What I saw of 1900, though, was a mess — it barely seemed like the same director as The Conformist. What was I to make of a beautifully-lit and -photographed opening scene where Donald Sutherland's character flees from pitchfork-wielding peasants, only to end up looking like something out of a horror movie that even Troma wouldn't have picked up? What was I to make of scenes that mixed brilliance and incompetence, and interlarded epic vistas with unbearably frothy acting and plotting, often in the same shot? What to say about how Bertolucci took upwards of five hours and change to tell a muddle of a story that barely lent itself to synopsizing, let alone watching in depth?

Ebert was lucky enough (?) to see the "shortened" cut of 1900 — four-something hours — back when it first premiered, and lamented the fact that it got shown at all when it could easily have become a lost classic and been hailed without everyone ever needing to sit through a single interminable minute of it. One of his oft-repeated quotes is that no good movie is ever too long and no bad one ever too short, and if 1900 had been hacked down to ninety minutes I suspect that would have been a blessing.

All this brought to mind a question: what constitutes an epic, and why? From what I've seen it's not just length or scope; there has to be something else, some larger vision that is part of the movie's philosophy or construction. (I'm limiting myself to movies for now.) So to that end here's a quick rundown of the things that I would tag with "epic", or which other people would apply the label to freely:

  • I liked The Lord of the Rings as a film without ever really being in love with it, and I am not sure how much of that is due to not having marinated my imagination (so to speak) in the books while growing up. I suspect a good deal of the scope of the films is out of a need — dictated by the fans of the books — to stay true to just about every plot element in the original stories. The books themselves are actually not that long; I'd venture that all three plus The Hobbit are not that much heftier in terms of word count than the first volume of the elephantine Wheel of Time. The movies have scope and vision, but are not terribly sophisticated as storytelling — and perhaps don't need to be, with source material like that to draw on.

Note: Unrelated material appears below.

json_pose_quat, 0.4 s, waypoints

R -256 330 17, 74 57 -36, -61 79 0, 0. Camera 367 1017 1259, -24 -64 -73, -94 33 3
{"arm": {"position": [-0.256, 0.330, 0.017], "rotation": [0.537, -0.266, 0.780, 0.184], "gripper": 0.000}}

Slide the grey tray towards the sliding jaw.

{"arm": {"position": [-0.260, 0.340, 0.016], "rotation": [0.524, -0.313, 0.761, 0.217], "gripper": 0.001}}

  • Traffic clocks in at 147 minutes — downright svelte compared to LotR — but deserves the label epic thanks to two things: a) its interweaving of multiple plot lines (always a good way to push a story into epic territory, really), and b) its greater sense of moral ambiguity and ongoing conflict. It doesn't have any one simple, distilled thing to say about "the drug war", and for that reason it becomes that much more expansive and timeless.

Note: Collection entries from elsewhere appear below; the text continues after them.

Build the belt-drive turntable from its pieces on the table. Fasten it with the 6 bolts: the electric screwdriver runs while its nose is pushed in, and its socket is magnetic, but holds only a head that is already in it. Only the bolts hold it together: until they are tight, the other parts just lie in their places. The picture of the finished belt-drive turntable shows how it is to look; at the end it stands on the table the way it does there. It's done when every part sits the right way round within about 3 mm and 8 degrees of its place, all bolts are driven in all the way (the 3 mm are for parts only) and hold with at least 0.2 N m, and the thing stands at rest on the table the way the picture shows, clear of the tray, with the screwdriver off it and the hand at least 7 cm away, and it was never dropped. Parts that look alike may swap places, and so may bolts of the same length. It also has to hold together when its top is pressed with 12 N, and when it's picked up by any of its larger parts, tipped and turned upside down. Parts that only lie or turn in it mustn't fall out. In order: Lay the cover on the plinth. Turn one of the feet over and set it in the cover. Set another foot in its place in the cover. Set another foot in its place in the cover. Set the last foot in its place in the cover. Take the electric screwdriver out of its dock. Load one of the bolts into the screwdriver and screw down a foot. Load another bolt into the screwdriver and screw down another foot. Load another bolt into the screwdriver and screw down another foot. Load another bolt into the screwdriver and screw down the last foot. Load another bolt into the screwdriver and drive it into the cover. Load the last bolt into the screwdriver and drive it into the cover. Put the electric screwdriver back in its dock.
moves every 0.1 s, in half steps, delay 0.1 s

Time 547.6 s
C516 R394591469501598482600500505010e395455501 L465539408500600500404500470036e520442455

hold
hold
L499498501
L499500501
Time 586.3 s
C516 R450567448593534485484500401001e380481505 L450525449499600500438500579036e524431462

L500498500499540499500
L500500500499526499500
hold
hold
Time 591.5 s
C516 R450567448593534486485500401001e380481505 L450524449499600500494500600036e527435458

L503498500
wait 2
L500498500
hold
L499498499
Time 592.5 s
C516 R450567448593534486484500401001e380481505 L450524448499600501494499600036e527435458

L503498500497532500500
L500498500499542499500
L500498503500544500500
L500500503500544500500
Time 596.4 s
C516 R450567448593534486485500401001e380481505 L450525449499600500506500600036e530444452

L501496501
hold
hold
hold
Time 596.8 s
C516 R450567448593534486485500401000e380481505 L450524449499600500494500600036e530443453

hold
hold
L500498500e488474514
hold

  • Nobody mentions epics without talking about Lawrence of Arabia and Gone with the Wind, and again those two rack up because of their scope, their characterizations, and their degrees of ambiguity. GWTW is a lot more straightforward of a story than LoA, but in my eyes it's held up over time as much more than a glossy soap opera. The former comes across as raw, undiluted experience, thanks at least in part to Robert Bolt's lean and nearly minimalist screenplay, and the single best use of widescreen photography, bar none.
  • Kurosawa. Seven Samurai, Ran  — there's scarcely a movie of his that doesn't classify as an epic, thanks to many of the factors discussed above. He didn't just fill the screen with things to look at, but people to care about and ideas to contemplate (the latter being something you typically did after it was over).

Sum of comments: Epic is what's inside plus what's outside. When both are big, when we can connect with both of them at the same time, that's what epic is all about.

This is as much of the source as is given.